Let’s start with the Terraform version itself. Locking and standardizing a Terraform version for everyone is a crucial step to avoid provider version conflict issues. Terraform version changes can affect the modules. If we create a state file using a Terraform version other than the decided-upon locked version, we may encounter issues with state file compatibility in newer versions.

From the docs:

In general, Terraform will continue to work with a given state file across minor version updates. For major or minor releases, Terraform will update the state file version if required, and give an error if you attempt to run an older version of Terraform using an unsupported state file version.

State file issues are more nasty to deal with than other minor issues, such as some backend flags being deprecated: Example. Such issues need to be dealt with on a case-by-case basis. If you are able to run terraform init and terraform plan in all modules without any error, it means you have chosen the right version for the current IaC codebase.

Cloud provider access

Terraform will need to talk to the cloud providers via CI. Proper authentication mechanisms must be in place for the “Plan” and “Apply” commands to run without any access errors. To understand this in detail, I’ll take the Example of AWS, but the idea remains the same for other providers. I will use the example of GitHub Actions to demonstrate how to run Terraform on a CI/CD pipeline.

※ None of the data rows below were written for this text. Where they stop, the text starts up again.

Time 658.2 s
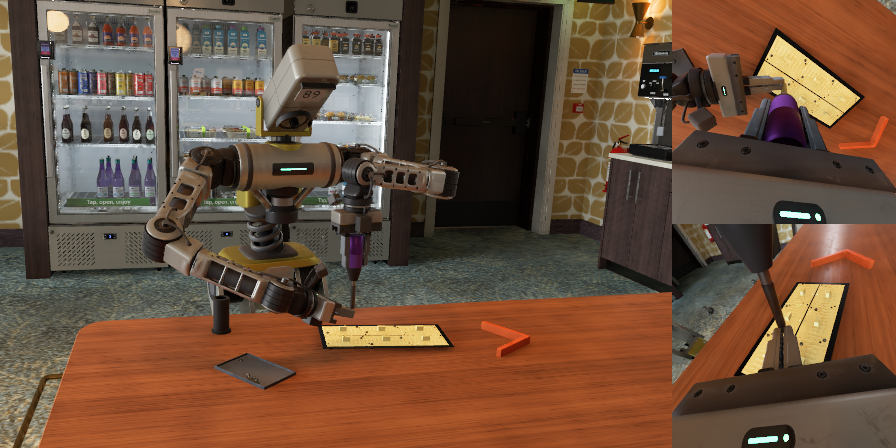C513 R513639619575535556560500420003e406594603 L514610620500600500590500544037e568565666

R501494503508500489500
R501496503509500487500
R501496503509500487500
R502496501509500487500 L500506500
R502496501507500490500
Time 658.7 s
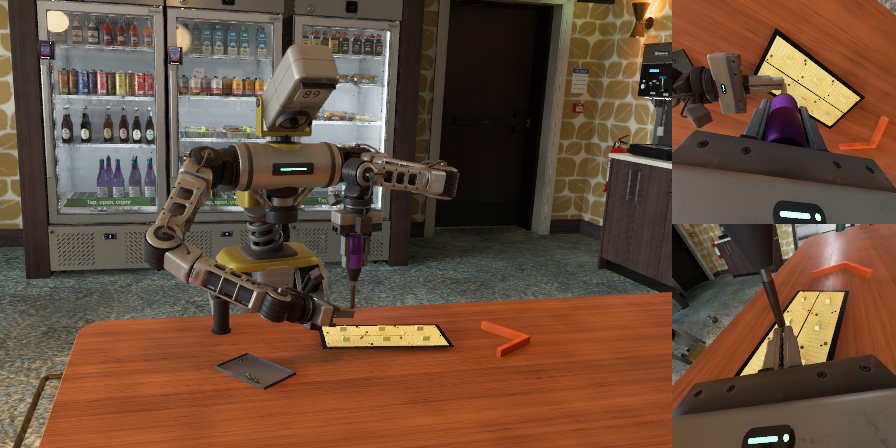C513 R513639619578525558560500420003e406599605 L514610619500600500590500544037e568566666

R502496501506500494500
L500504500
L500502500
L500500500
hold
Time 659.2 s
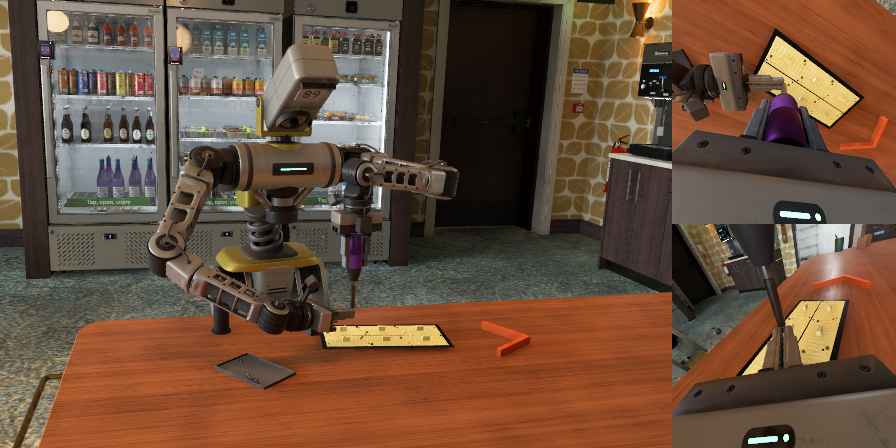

When an Infra admin runs Terraform from a local machine to make Infra changes, they typically use their identity (AWS SSO Profile, for example) to authenticate with AWS. AWS Terraform provider can get auth configuration from several sources with a pre-defined priority order. We can also use any listed auth mechanisms to authenticate terraform on CI.

Setup

The first setup involves creating an AWS directory in CI (~/.aws) and an AWS configuration file that the TF AWS Provider can use. Inside this file, we should mention a role that has access to create/destroy/change all kinds of infra in your AWS account.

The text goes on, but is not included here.